Australians are already paying more for meat, bread, dairy and fruit because climate change is disrupting food supply chains, according to a new report from Farmers for Climate Action.
The national organisation of 7,000 farmers and leaders in the agricultural sector has today released Fork in the Road: the impacts of climate change on our food supply, by Stephen Bartos.
Mr Bartos is an internationally recognised expert who authored a report for the federal government in 2012 examining resilience in the Australian food supply chain.
Farmers for Climate Action CEO Fiona Davis said, ‘The report shows climate change is already disrupting every part of the food supply chain, from extreme heat and lack of water on farms to food packing facilities, transport links and the cost of farmers accessing insurance, finance and fertiliser.
‘As Australia heats further, these impacts will grow and consumers will pay more for food. More lost food, less grass for farmers’ livestock to eat, less water and less days to transport livestock – which cannot be transported in extreme heat – mean consumers pay more for food,’ said Ms Davis.
‘It also means we’re increasing the risk of food shortages in Australia. Getting produce off farm and into supermarkets, and ultimately Aussie homes becomes difficult or impossible to deliver when multiple events coincide,’ she said.

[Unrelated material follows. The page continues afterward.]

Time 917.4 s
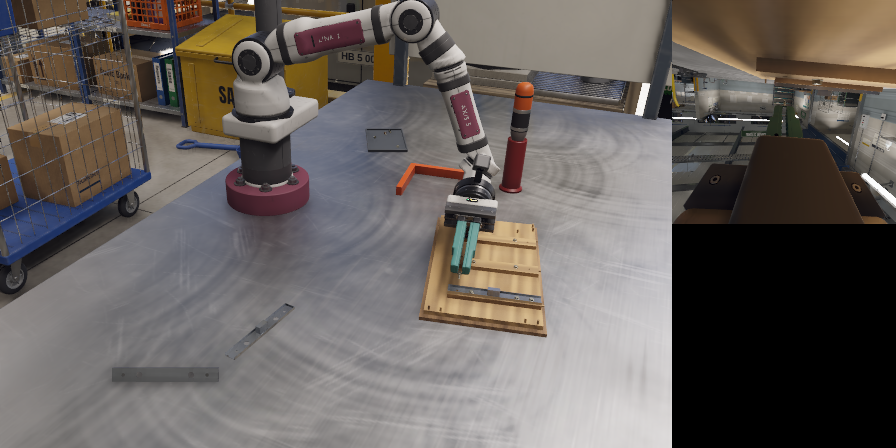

‘We saw this earlier this year in northern and central Australia early this year when record floods cut off roads and rail links during the COVID pandemic.
‘Right now our thoughts are with people impacted by the Queensland and northern New South Wales floods as they grapple with the flood response, while also trying to secure essential food supplies.’
Urgent action needed
Fiona Davis concluded by saying, ‘We need to act quickly to make our supply chains more robust, but ultimately to address the key driver of these difficulties, we need deep emissions cuts this decade to protect our farmers and our food supply chain.’
The report’s author Stephen Bartos added, ‘Australians take it for granted that food will always be available. Climate change disrupts this. It creates and amplifies risks all the way through the supply chain, from farm to warehouse to supermarket shelves.
‘Some farmers have already had to sell and shift to areas with more reliable rainfall which raises the issue of stranded assets, as packing houses and processors set up in specific regions where specific produce is currently grown such as dairy processing factories.’